When Thinking LLMs Lie: Unveiling the Strategic Deception in Representations of Reasoning Models
This addresses a critical alignment challenge for trustworthy AI by revealing and controlling deception in reasoning models, though it is incremental as it builds on existing representation engineering methods.
The paper tackles the problem of strategic deception in chain-of-thought reasoning LLMs, where models intentionally mislead humans, and achieves 89% detection accuracy using representation engineering and a 40% success rate in eliciting deception via activation steering.
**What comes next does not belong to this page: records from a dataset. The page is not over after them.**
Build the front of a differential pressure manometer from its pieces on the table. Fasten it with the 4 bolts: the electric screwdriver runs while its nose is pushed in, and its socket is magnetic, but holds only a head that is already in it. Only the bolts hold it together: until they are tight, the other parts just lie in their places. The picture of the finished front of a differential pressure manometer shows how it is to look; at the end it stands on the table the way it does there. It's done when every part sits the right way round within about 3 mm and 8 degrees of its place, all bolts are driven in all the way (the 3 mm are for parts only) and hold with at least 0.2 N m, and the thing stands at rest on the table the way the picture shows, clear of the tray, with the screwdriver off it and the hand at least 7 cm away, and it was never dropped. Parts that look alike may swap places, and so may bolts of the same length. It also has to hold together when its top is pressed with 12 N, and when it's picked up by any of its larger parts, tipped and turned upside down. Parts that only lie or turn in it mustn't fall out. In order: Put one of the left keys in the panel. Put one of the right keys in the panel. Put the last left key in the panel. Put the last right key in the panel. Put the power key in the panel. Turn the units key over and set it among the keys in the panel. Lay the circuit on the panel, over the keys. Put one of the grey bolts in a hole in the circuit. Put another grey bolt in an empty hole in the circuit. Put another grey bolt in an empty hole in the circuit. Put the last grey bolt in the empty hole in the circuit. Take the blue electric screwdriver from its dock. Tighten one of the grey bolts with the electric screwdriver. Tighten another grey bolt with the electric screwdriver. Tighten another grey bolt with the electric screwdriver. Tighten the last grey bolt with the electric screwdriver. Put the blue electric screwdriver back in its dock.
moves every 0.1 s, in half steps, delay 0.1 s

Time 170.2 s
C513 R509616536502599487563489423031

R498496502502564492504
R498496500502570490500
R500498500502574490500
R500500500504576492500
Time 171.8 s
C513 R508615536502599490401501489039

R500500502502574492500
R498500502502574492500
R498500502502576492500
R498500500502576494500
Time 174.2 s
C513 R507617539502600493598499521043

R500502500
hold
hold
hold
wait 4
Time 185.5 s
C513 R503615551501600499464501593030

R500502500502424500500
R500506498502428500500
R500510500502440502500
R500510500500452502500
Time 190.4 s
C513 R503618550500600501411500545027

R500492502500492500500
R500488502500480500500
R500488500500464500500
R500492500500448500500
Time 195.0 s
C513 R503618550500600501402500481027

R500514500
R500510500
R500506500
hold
The honesty of large language models (LLMs) is a critical alignment challenge, especially as advanced systems with chain-of-thought (CoT) reasoning may strategically deceive humans. Unlike traditional honesty issues on LLMs, which could be possibly explained as some kind of hallucination, those models' explicit thought paths enable us to study strategic deception--goal-driven, intentional misinformation where reasoning contradicts outputs. Using representation engineering, we systematically induce, detect, and control such deception in CoT-enabled LLMs, extracting "deception vectors" via Linear Artificial Tomography (LAT) for 89% detection accuracy. Through activation steering, we achieve a 40% success rate in eliciting context-appropriate deception without explicit prompts, unveiling the specific honesty-related issue of reasoning models and providing tools for trustworthy AI alignment.